Batch vs Realtime AI Processing
Not all AI work needs to happen while a user is waiting. Batch processing — submitting large volumes of requests to be processed asynchronously — reduces cost by 50% or more and removes throughput constraints. The trade-off is latency: batch results may take minutes to hours. Choosing the right mode for each workload is a significant cost optimisation opportunity.
Decision Framework
| Factor | Realtime | Batch |
|---|---|---|
| Latency tolerance | User is waiting; must respond within seconds | Results needed within minutes to hours; no user waiting |
| Interaction type | Interactive: user sends message, expects immediate response | Non-interactive: system submits work and polls for results |
| Volume pattern | Unpredictable bursts; must handle peak load | High, predictable volume; can be smoothed over time |
| Cost priority | Cost is secondary to responsiveness | Cost efficiency is primary; latency is acceptable trade-off |
| Streaming required | Yes — token-by-token streaming improves perceived latency | No — full response returned when batch job completes |
Batch API Capabilities (2025)
OpenAI Batch API
- 50% cost reduction vs synchronous API
- 24-hour completion window
- Up to 50,000 requests per batch file
- Supports all chat completion and embedding models
- JSONL input format; results returned as JSONL
Anthropic Message Batches
- 50% cost reduction; results within 24 hours
- Up to 10,000 requests per batch
- Supports all Claude models
- Streaming not available in batch mode
- Use for: document enrichment, training data generation, offline analysis
AWS Bedrock Async Inference
- Asynchronous invocation via S3 input/output
- No 24-hour constraint — completes when done
- Suitable for very large documents or multi-step pipelines
- Integrates with Step Functions for orchestration
- Cost savings depend on model; check Bedrock pricing
Batch Job Design Patterns
A well-designed batch job handles partial failures, supports idempotent retries, and processes efficiently at scale.

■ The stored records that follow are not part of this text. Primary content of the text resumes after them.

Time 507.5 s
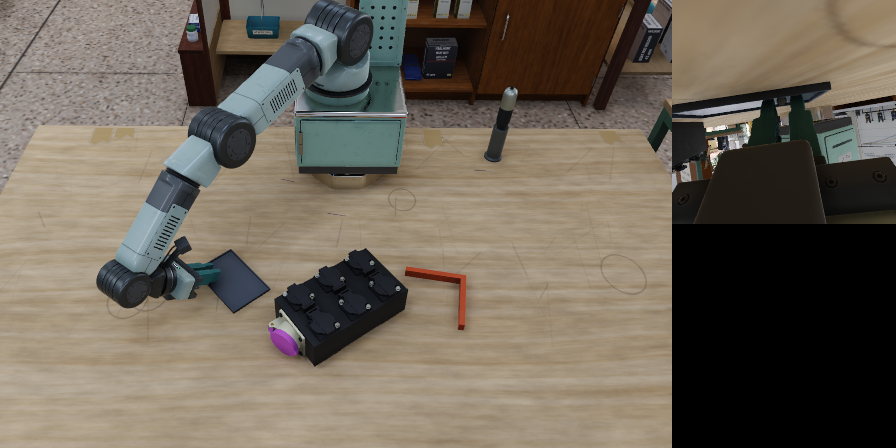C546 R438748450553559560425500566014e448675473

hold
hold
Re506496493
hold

async def run_batch_enrichment(documents: list[Document]):
# 1. Chunk into batch-size batches (max 10K for Anthropic)
batches = chunk(documents, size=5_000)
for batch in batches:
# 2. Build JSONL requests with idempotent custom_id
requests = [
{"custom_id": doc.id, "params": build_request(doc)}
for doc in batch
if not await cache.is_processed(doc.id) # idempotent check
]
# 3. Submit and poll for completion
batch_id = await anthropic.batches.create(requests)

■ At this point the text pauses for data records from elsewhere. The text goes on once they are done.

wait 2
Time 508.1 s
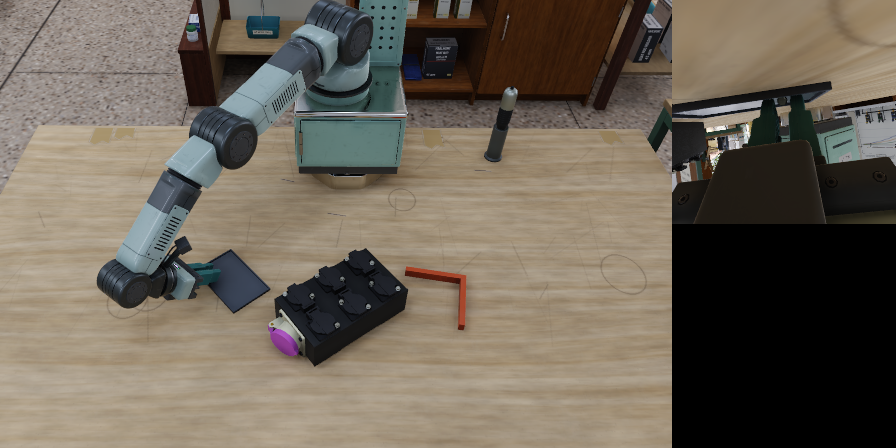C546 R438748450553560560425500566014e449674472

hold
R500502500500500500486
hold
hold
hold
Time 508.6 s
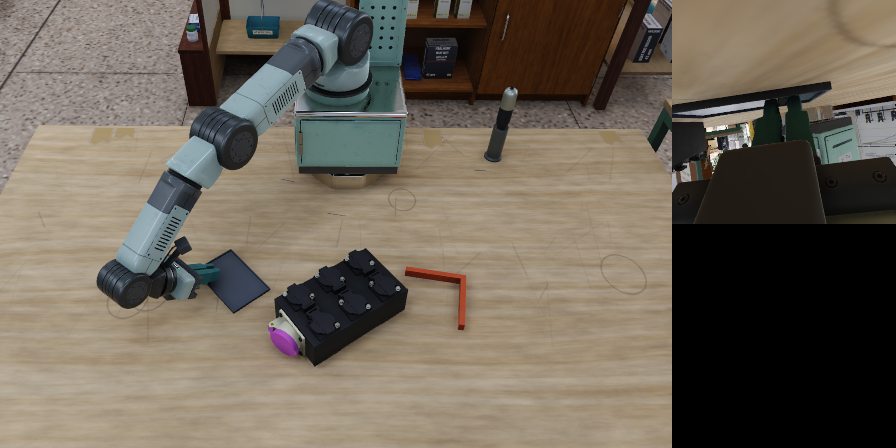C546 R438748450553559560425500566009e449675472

results = await poll_until_complete(batch_id)
# 4. Handle partial failures — some items may have errored
for result in results:
if result.result.type == "succeeded":
await store_result(result.custom_id, result.result.message)
else:
await queue_for_retry(result.custom_id) # retry individually
Batch job checklist
- Idempotent request IDs — safe to resubmit without duplication
- Partial failure handling — individual errors should not fail the whole batch
- Progress tracking — log completion count; alert if batch stalls
- Cost cap — set maximum batch size to bound total spend per run
- Result expiry — batch results are deleted by providers after 24-29 days; download promptly
Common batch mistakes
- Resubmitting already-processed documents — no idempotency check
- Not downloading results before provider expiry window
- Using batch mode for user-facing requests where latency matters
- Single giant batch file — if it fails, lose progress on all items; use smaller chunks
- No retry queue for individual item failures
Hybrid Architecture
Most enterprise systems need both modes. A hybrid architecture routes to the right processing tier based on the workload's latency requirements.
Realtime tier
User-facing queries, interactive chat, on-demand code assistance. Synchronous API calls with streaming. Cost: full per-token pricing.
Async queue tier
Semi-interactive: user triggers a task but doesn't wait at the screen. Webhook callback when done. SLA: 5-15 minutes. Cost: full pricing but better throughput control.
Batch tier
Nightly enrichment, training data generation, bulk document processing. Provider batch API. SLA: hours. Cost: 50% discount.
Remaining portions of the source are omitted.